The reason this is true is because correlations are impressive until they are not -- and any application of a particular correlation to a particular case is likely to become wrong (thus hallucinations and their ilk). This is why it is unsafe to use any generative AI UNLESS YOU ALREADY KNOW THE ANSWER to the question you are asking. (Ask any of the lawyers who wrote and submitted briefs that way.)
So getting answers from almost unusable data using probability-responsive tensors that cannot be "run in reverse" to check what they did is likely to give bad results -- and in any case, results not applicable to any patient. I expect the results would be interesting, but with so many potential errors and holes that their use for anything other than non-scholarly articles would be worrisome.
DARPA posits a third wave of AI -- one that is mostly still not extant. (This is in many ways the foundation of the original Web 3.0 which is why we have not seen that, either.) This is context adaptation, often referred to as "Cognitive AI" -- that is, AI that UNDERSTANDS. This is particularly important in fields like health care where the unit of measure is an n-of-1...you cannot treat a population (statistics) -- only an individual (as vonEye pointed out years ago).

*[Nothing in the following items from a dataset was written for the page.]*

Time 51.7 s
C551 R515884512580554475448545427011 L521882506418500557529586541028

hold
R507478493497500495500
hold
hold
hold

What you are proposing could have important results -- if a different framework (not the current deep learning/LLM framework) is adopted. One needs a framework that is deterministic and based on empiric truths -- not probabilities tweaked up front with RAGs and in the back by agents. Some of us have been working in this Cognitive AI space and the results are more-than-interesting. And completely different from just dropping the "health data" into a generative AI model and hoping for the best. (We did some of the original research with IBM using Watson for health...fascinating results, utterly consonant with the above. We predicted exactly what happened at MD Anderson.)
This is a decent general-reader article on why the current generative AI tools cannot deliver what needs to be delivered at the level one would wish: (https://medium.com/data-science/the-rise-of-cognitive-ai-a29d2b724ccc). The author has also published another piece on why agents cannot do it either for other unexpected reasons...lol. (https://towardsdatascience.com/the-urgent-need-for-intrinsic-alignment-technologies-for-responsible-agentic-ai/.) Every look at the current solution stack cries out for a deterministic, description logics (or other equivalent), curated approach to actually making real sense of the mountains of data out there.

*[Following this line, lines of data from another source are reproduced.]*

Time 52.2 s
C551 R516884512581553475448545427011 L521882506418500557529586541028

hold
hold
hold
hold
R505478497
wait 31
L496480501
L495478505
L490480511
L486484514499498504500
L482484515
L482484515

So loved your piece, but we already see people dumping their stuff into various engines where the results will be specious at best. We can do better and this is the time to start out right.
I hope your dreams come true. To think we are asked to collect data on "gender" and how much money I make and my education level, and we can't even use our required EMRs for useful data and health related outcomes gathering. But at least you will know I am a white woman aged 50-60 who has a Doctoral degree and makes 100k to 150k. But you have no idea how to use my data to find out why my back pain takes 8 visits of care at clinic X versus a similar patient who needs 20 visits. Ugh. So. Absolutely. Dumb. And that isn't life saving information! We don't have those questions answered either!